Was wäre ein Büro oder Amt ohne Akten? Was wären die Akten ohne Ordnung? Fein säuberlich abgeheftet, lesbar numeriert oder beschriftet, mit verschiedenfarbigen Deckeln versehen stehen sie heute in Regalen und Schränken, bilden einen Blickfang für jeden Besucher, sind Zierde eines ordentlichen Büros. Dafür sorgt unter anderem die »Stolzenberg GmbH«, Hersteller von Schnellheftern aller Art und Registraturen, in Berlin-Reinickendorf, Alt Reinickendorf 25–27, mit ihren rund 100 Beschäftigten. Im Dezember 1997 beging ein alteingesessenes Unternehmen der Stadt sein 100jähriges Firmenjubiläum. Welches kleine oder mittlere Unternehmen kann heute schon auf eine so lange Geschichte – zumal auch noch in Berlin – zurückblicken.

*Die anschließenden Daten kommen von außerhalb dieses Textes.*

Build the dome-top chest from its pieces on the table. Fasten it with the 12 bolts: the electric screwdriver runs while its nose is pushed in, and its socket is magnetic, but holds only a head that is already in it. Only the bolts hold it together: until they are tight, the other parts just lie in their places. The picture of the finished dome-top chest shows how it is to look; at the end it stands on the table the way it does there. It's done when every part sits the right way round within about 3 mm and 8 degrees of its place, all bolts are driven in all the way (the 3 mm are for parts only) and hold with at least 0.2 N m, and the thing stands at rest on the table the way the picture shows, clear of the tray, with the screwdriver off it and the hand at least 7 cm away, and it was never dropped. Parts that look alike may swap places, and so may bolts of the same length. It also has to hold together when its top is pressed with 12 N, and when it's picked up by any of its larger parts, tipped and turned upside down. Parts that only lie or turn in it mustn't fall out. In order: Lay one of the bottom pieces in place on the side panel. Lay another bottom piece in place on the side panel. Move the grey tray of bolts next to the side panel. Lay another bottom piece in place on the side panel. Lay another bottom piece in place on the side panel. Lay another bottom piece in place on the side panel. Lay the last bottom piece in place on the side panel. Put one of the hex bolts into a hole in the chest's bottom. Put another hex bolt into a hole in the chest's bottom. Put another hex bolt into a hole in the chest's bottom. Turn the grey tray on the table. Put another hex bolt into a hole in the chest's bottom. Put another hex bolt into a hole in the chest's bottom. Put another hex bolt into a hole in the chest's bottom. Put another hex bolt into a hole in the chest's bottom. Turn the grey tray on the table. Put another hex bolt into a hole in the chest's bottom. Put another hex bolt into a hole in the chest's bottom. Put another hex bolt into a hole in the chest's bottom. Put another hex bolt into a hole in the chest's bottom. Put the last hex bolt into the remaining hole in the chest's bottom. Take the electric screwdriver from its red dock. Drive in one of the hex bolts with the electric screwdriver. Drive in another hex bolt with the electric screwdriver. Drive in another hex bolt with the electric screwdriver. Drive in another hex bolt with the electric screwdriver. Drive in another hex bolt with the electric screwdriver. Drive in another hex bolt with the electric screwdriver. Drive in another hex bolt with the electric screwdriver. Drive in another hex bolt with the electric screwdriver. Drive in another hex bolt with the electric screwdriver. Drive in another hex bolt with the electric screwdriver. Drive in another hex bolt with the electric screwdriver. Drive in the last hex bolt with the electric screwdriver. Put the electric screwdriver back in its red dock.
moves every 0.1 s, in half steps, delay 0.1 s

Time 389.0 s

     Ämter und Akten gibt es seit Jahrhunderten. Doch wie schwer hatten es unsere altvorderen Aktenverwalter. Blatt für Blatt wurde übereinandergelegt, mit Pappe umgeben und zum Paket verschnürt. Wehe, wenn ein Windhauch kam, dann war die schöne Ordnung dahin. Auch saßen die Beamten mit Nadel und Faden am Schreibtisch, um fein säuberlich mit Zwirn alles zusam-

Werbung der Firma um 1910
menzuheften, was zusammengehörte. Die Veränderungen im Büro verdanken wir einem gewissen Carl Gladitz, seines Zeichens rathäuslicher Beamter in Soden bei Salmünster.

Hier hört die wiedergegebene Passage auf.